In the aftermath of Cyclone Pam in 2015, the VWC began a new partnership with ActionAid Australia to provide support, sanitary supplies, and safe spaces for women displaced by the disaster, as a component of emergency disaster relief in Vanuatu.

The provision of counselling for women in Vanuatu is a major aspect of VWC's work and in the 2018 financial year alone it provided 6574 sessions for 1811 clients.
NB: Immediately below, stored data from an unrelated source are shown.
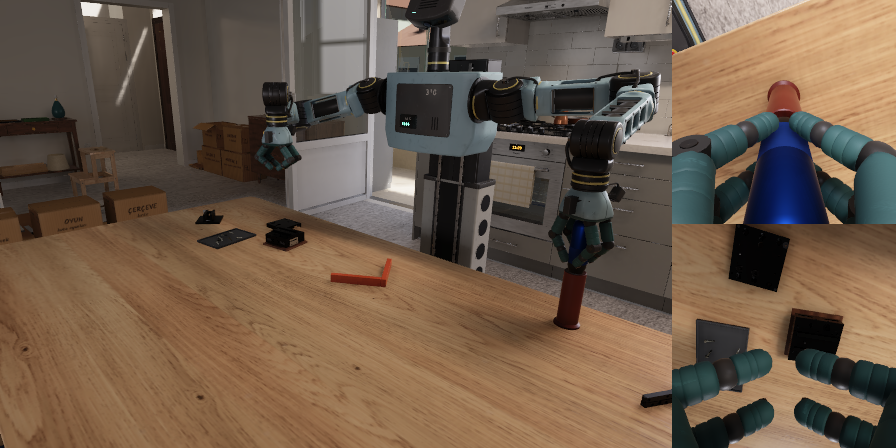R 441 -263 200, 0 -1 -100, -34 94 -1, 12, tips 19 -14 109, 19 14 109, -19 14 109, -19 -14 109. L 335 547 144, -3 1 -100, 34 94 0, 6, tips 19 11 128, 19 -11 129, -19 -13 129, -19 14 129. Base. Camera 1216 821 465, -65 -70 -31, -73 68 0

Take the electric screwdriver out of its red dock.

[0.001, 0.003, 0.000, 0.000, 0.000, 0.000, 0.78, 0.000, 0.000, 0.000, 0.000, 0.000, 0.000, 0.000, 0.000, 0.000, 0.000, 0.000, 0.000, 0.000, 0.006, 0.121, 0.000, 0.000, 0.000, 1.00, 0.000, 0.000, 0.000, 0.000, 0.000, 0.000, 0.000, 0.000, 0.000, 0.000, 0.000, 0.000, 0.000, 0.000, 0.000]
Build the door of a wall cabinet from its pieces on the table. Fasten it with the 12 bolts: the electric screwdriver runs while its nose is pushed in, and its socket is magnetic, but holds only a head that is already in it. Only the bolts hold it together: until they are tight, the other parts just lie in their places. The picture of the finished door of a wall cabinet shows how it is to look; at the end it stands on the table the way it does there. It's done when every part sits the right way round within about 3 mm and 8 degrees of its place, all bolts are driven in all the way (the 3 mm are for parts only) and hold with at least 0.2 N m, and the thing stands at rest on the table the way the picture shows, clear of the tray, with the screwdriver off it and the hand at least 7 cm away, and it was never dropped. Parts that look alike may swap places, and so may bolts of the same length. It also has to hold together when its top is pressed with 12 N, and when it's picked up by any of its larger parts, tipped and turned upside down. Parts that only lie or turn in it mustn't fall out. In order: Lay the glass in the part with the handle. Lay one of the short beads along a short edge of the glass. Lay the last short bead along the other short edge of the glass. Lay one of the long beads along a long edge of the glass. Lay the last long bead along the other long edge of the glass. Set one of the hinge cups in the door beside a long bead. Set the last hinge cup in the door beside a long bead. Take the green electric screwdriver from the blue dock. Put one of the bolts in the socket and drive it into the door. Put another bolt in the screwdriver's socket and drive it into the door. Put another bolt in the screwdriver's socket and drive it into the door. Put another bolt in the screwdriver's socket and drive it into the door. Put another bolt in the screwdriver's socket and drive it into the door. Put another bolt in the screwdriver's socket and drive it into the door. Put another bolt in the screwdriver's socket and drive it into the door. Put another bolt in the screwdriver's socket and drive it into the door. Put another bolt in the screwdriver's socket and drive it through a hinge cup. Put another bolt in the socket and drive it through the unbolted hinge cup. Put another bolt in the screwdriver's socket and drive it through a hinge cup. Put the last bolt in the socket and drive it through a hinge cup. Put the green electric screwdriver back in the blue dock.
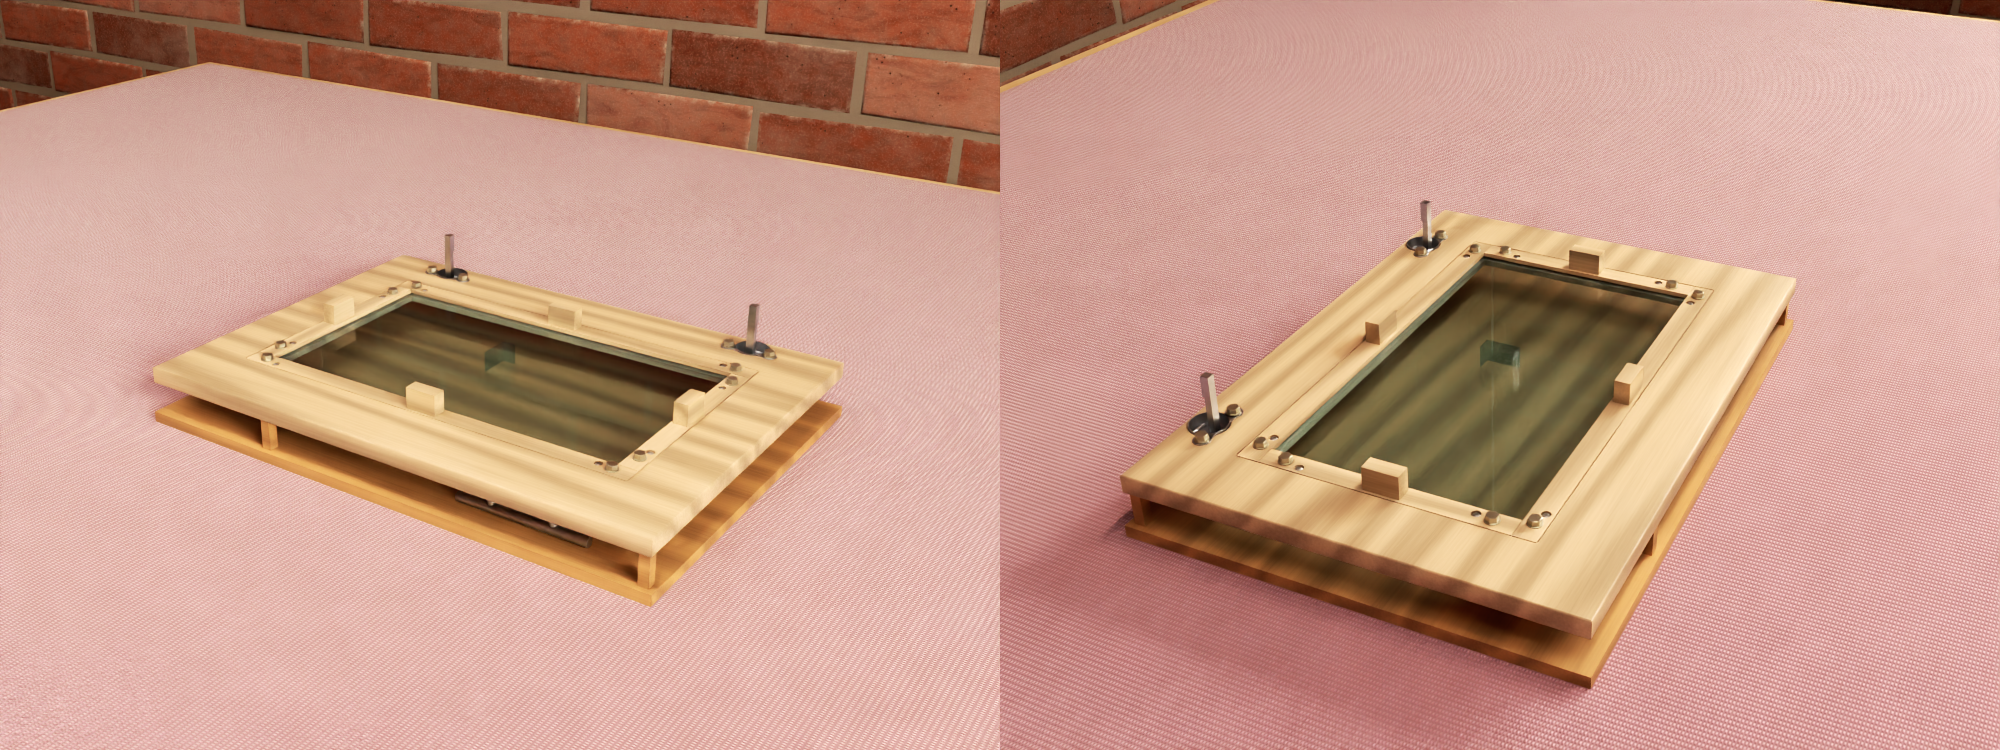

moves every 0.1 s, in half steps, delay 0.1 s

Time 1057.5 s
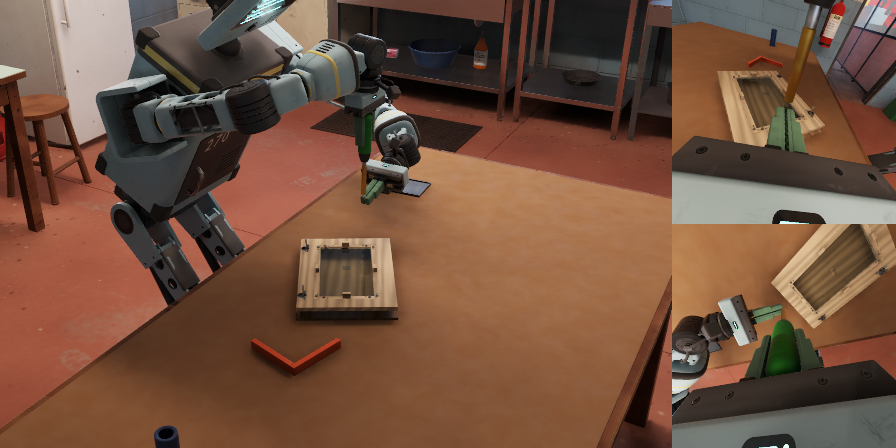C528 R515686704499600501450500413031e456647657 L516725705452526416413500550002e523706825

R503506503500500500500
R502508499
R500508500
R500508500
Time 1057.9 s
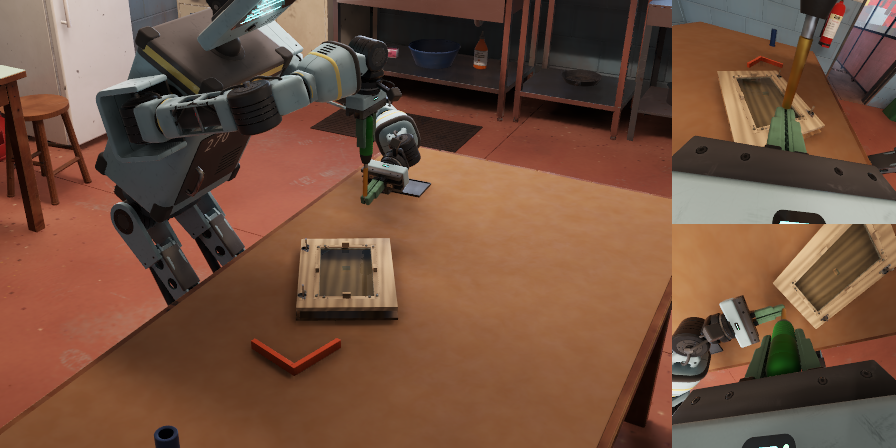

The VWC became involved in efforts to support communities in the aftermath of Cyclone Harold in April 2020. Counsellors travelled to where women who were affected lived, as well as supporting women who had been made homeless by the storm. This work highlighted that for many women in rural areas, domestic violence is still common. In November 2020 a new telephone helpline for women experiencing domestic violence was launched by the VWC. The helpline is free to call and also offers support and counselling to women and girls who are experiencing other forms of trauma.

== Awards ==
Merilyn Tahi was presented with the fortieth Commonwealth Point of Light Award, which she accepted on behalf of the VWC.

== Historiography ==
During the 1990s the organisation had to strike a careful balance between its work as a women's rights organisation and resisting the label of 'feminist' due to anti-Western attitudes towards feminism in Vanuatu, which were described by anthropologist, Bronwen Douglas, in the following way: "feminism and activist remain dirty words, laden with connotations of heartless globalization and irreligion".